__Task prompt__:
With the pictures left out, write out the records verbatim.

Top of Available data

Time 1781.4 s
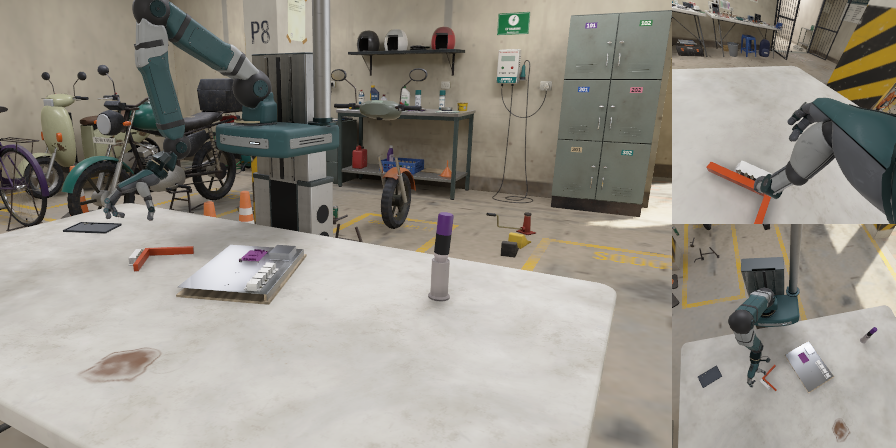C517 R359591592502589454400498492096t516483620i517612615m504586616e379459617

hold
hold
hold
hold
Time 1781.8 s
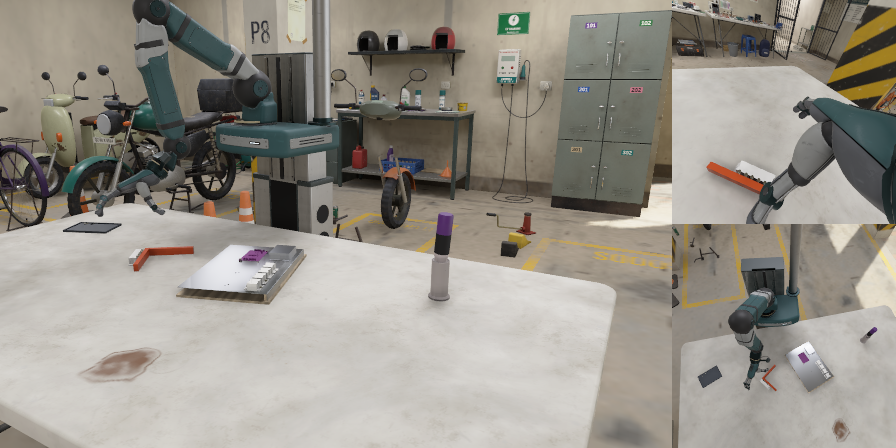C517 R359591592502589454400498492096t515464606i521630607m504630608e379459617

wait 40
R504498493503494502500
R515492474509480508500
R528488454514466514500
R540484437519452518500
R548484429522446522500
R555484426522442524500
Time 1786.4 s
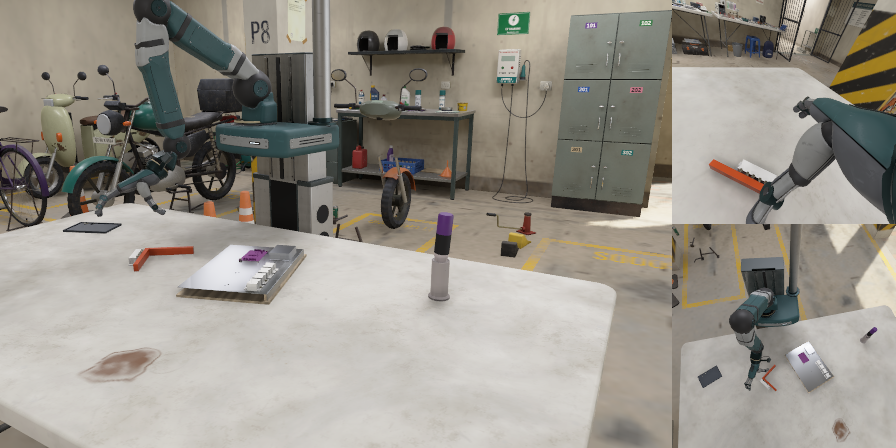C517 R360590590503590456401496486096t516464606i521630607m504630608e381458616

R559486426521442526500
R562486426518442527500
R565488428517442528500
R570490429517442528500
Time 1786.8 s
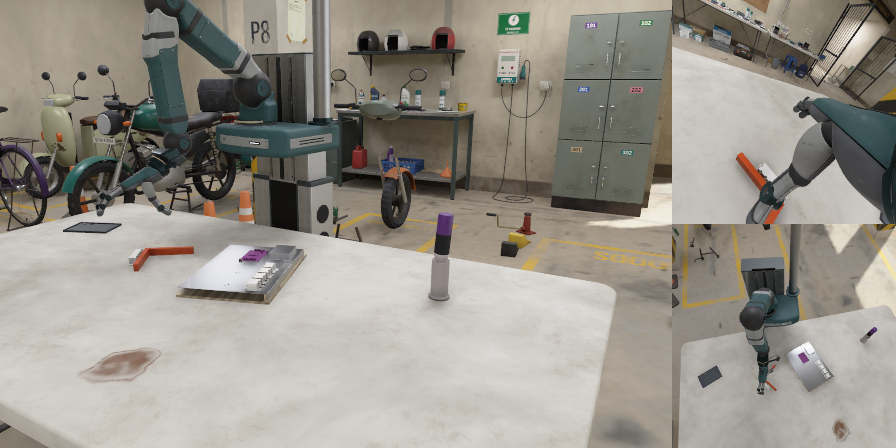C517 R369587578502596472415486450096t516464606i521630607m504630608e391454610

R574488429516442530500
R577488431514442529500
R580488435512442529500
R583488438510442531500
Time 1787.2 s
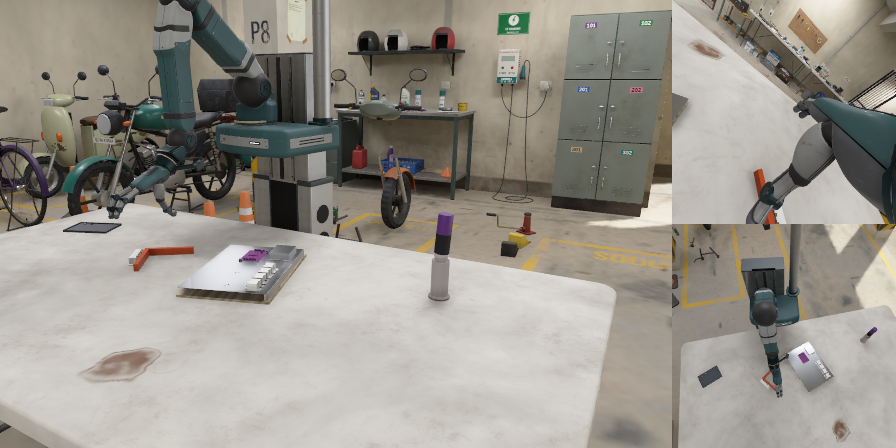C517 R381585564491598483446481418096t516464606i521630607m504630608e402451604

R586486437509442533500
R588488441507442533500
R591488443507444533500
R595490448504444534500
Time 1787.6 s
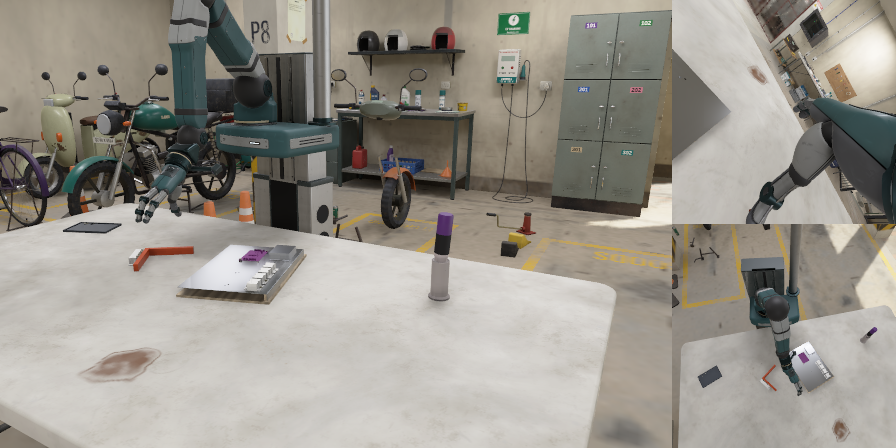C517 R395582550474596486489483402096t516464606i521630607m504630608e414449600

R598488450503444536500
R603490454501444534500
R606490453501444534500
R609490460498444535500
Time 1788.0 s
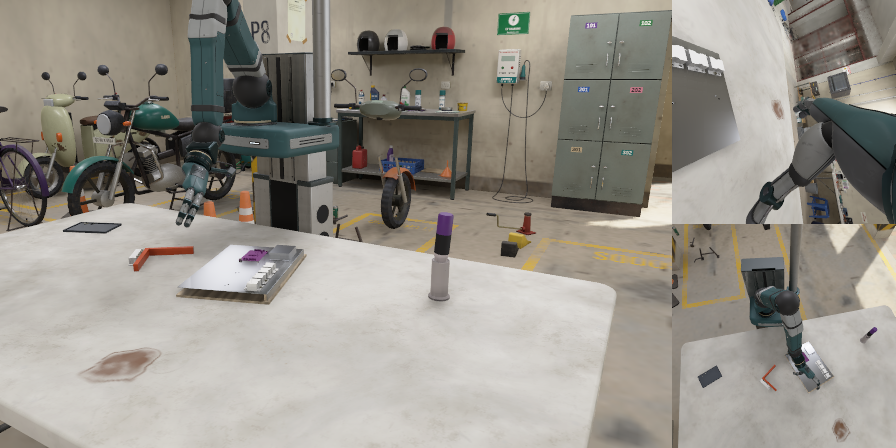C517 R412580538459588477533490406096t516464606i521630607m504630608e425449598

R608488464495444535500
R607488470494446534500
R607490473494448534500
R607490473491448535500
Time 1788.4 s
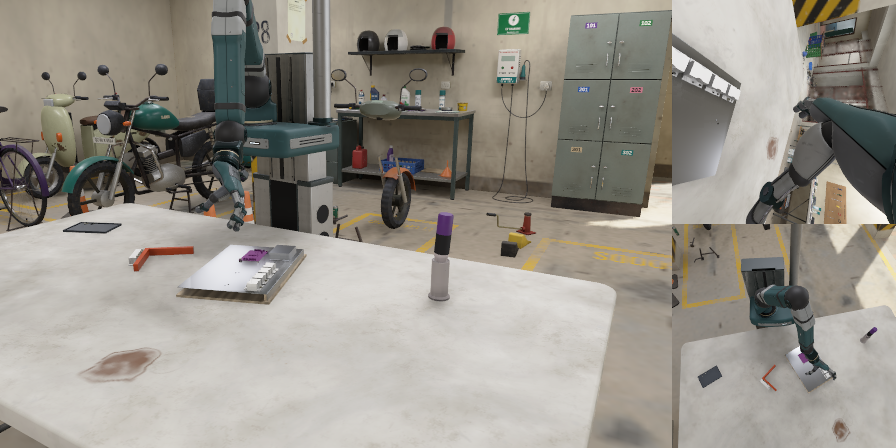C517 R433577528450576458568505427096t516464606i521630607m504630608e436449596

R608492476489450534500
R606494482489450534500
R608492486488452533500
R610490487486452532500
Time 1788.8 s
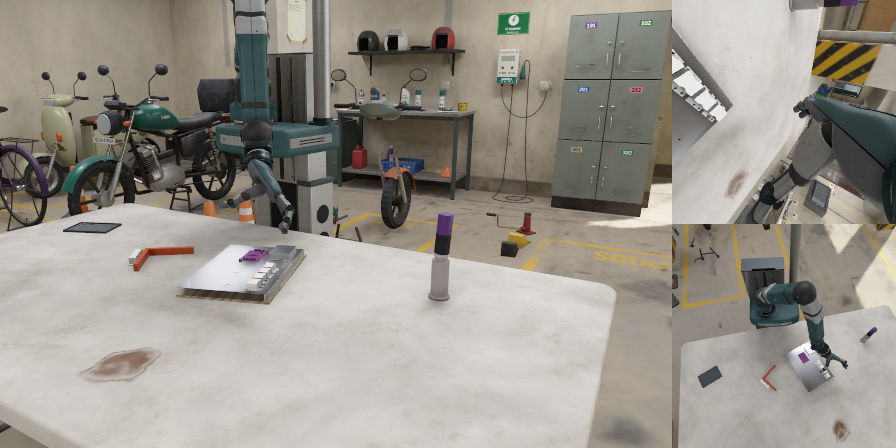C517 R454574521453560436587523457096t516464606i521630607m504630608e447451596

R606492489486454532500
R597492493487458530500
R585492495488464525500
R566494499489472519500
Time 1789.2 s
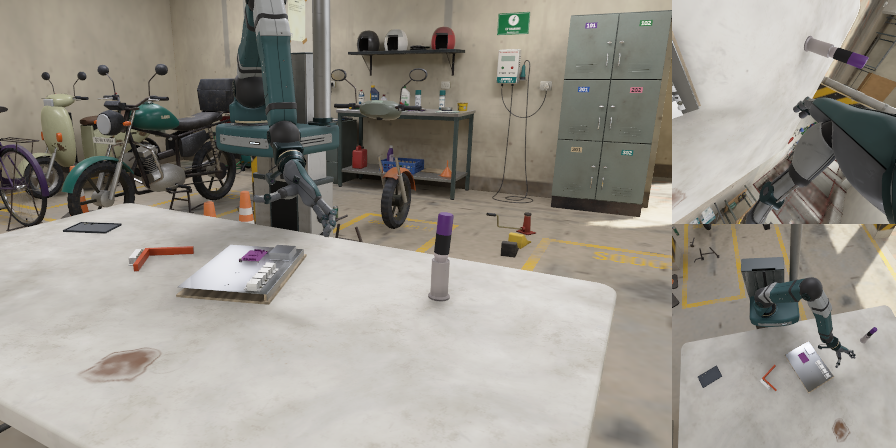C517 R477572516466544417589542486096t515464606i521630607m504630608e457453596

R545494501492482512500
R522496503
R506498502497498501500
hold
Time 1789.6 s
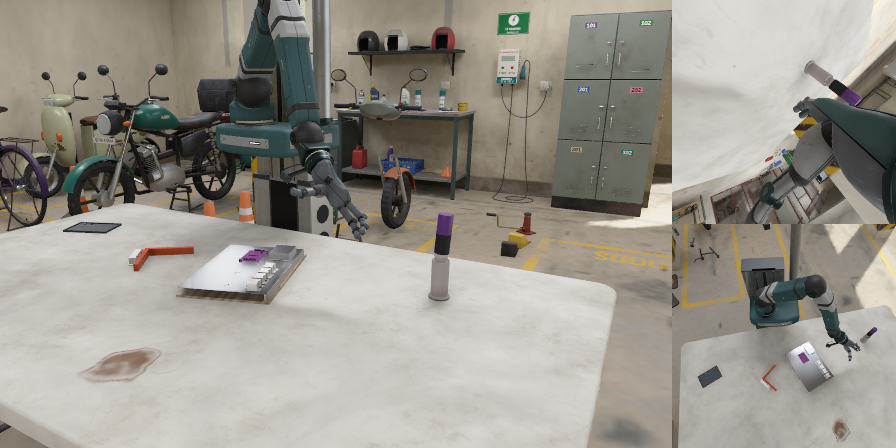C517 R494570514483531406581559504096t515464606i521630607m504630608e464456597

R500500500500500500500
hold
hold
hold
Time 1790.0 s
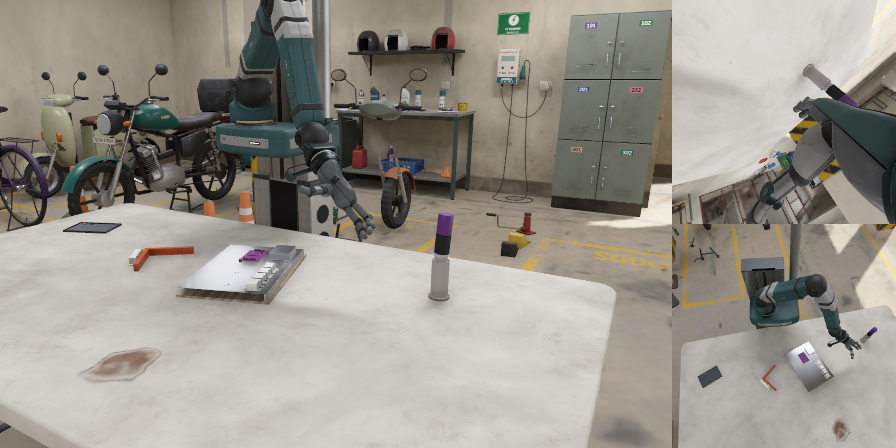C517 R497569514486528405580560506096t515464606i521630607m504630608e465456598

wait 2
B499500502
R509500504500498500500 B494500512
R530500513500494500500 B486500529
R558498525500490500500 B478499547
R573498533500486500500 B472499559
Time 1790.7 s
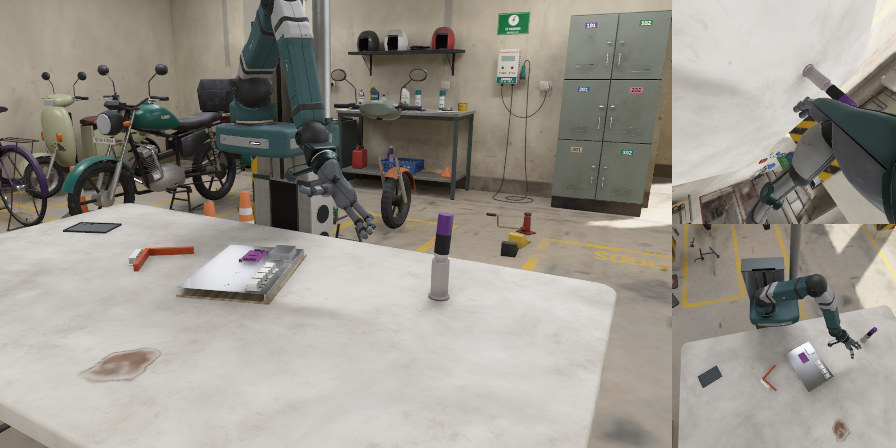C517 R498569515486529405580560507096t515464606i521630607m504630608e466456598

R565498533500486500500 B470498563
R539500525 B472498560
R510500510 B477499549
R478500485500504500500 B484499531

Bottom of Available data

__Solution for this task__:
Time 1781.4 s
C517 R359591592502589454400498492096t516483620i517612615m504586616e379459617

hold
hold
hold
hold
Time 1781.8 s
C517 R359591592502589454400498492096t515464606i521630607m504630608e379459617

wait 40
R504498493503494502500
R515492474509480508500
R528488454514466514500
R540484437519452518500
R548484429522446522500
R555484426522442524500
Time 1786.4 s
C517 R360590590503590456401496486096t516464606i521630607m504630608e381458616

R559486426521442526500
R562486426518442527500
R565488428517442528500
R570490429517442528500
Time 1786.8 s
C517 R369587578502596472415486450096t516464606i521630607m504630608e391454610

R574488429516442530500
R577488431514442529500
R580488435512442529500
R583488438510442531500
Time 1787.2 s
C517 R381585564491598483446481418096t516464606i521630607m504630608e402451604

R586486437509442533500
R588488441507442533500
R591488443507444533500
R595490448504444534500
Time 1787.6 s
C517 R395582550474596486489483402096t516464606i521630607m504630608e414449600

R598488450503444536500
R603490454501444534500
R606490453501444534500
R609490460498444535500
Time 1788.0 s
C517 R412580538459588477533490406096t516464606i521630607m504630608e425449598

R608488464495444535500
R607488470494446534500
R607490473494448534500
R607490473491448535500
Time 1788.4 s
C517 R433577528450576458568505427096t516464606i521630607m504630608e436449596

R608492476489450534500
R606494482489450534500
R608492486488452533500
R610490487486452532500
Time 1788.8 s
C517 R454574521453560436587523457096t516464606i521630607m504630608e447451596

R606492489486454532500
R597492493487458530500
R585492495488464525500
R566494499489472519500
Time 1789.2 s
C517 R477572516466544417589542486096t515464606i521630607m504630608e457453596

R545494501492482512500
R522496503
R506498502497498501500
hold
Time 1789.6 s
C517 R494570514483531406581559504096t515464606i521630607m504630608e464456597

R500500500500500500500
hold
hold
hold
Time 1790.0 s
C517 R497569514486528405580560506096t515464606i521630607m504630608e465456598

wait 2
B499500502
R509500504500498500500 B494500512
R530500513500494500500 B486500529
R558498525500490500500 B478499547
R573498533500486500500 B472499559
Time 1790.7 s
C517 R498569515486529405580560507096t515464606i521630607m504630608e466456598

R565498533500486500500 B470498563
R539500525 B472498560
R510500510 B477499549
R478500485500504500500 B484499531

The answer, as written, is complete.